Summary

Digital image of Bertha Whibley as a child standing in front of timber board building, holding a homemade rag doll.

Bertha was born on 4 August 1908 in Kyneton. She was the youngest of 10 children from a very poor family. Her father, Richard Dederick Whibley, was a potato digger and her mother, Johanna Mary Montgomery, a domestic cleaner in her own home and other people's homes. Bertha's father walked out around 1918. Bertha, her mother, and some of her brothers and sisters moved to Fitzroy where her mother scrubbed floors and did people's laundry to 'put food in her children's mouths so they didn't starve'. Bertha left school at the age of 14. She was good at art, and loved pressing flowers in a flower press, making shell plates (some of which survive) and doing oil paintings.

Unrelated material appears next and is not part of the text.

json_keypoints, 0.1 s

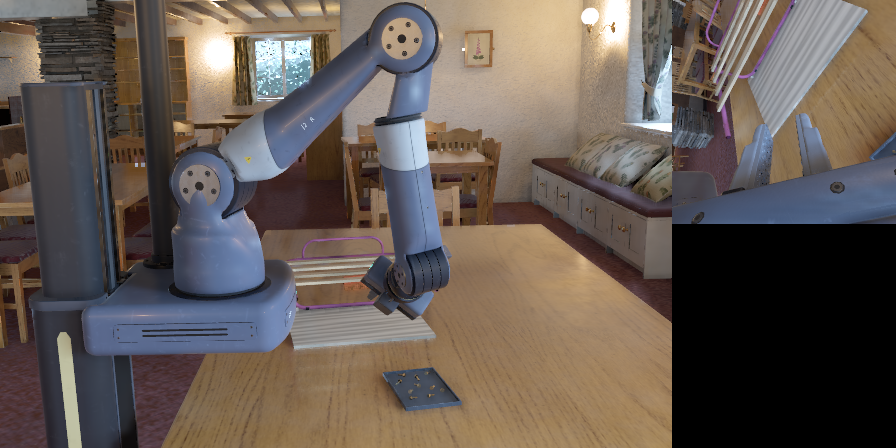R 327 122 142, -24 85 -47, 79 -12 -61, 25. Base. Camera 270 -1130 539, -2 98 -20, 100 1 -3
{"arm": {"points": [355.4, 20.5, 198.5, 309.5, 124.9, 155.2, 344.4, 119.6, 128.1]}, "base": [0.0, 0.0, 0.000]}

She also loved cooking for her family, and 'made the most beautiful apple pies' on her wood-fired stove.

Bertha worked for 13 years in shoe factories, including Raymond's shoe factory (G.N. Raymond, Easy St, Collingwood), where she meet Anita Eckermann, sister to her future husband Francis George Eckermann, who was a mechanic and a heavy vehicle transport interstate driver. He had also worked as a horseback drover, bringing cattle into Melbourne. Bertha and Francis met in 1933 and were married on 15 June 1935 in a Methodist minister's house in Moonee Ponds/Essendon/Ascot Vale.

They settled in Essendon and soon started a family, welcoming two sons and a daughter (who tragically died as an infant). In 1946 they moved to a run-down poultry farm in Forest Hill they bought with the help of other family members, processing chickens and selling eggs. The farm was sold in 1970 for subdivision. Francis died in 1982; Bertha died in 2002.

Description of Content

Small female child with hand in her mouth, holding a ragdoll. Child is barefoot, wearing knee length dress and standing in front of timber board building.

Physical Description

Original: black & white photographic print. Lower left corner missing; other losses; deep creases. Dentist's business card adhered to back of original.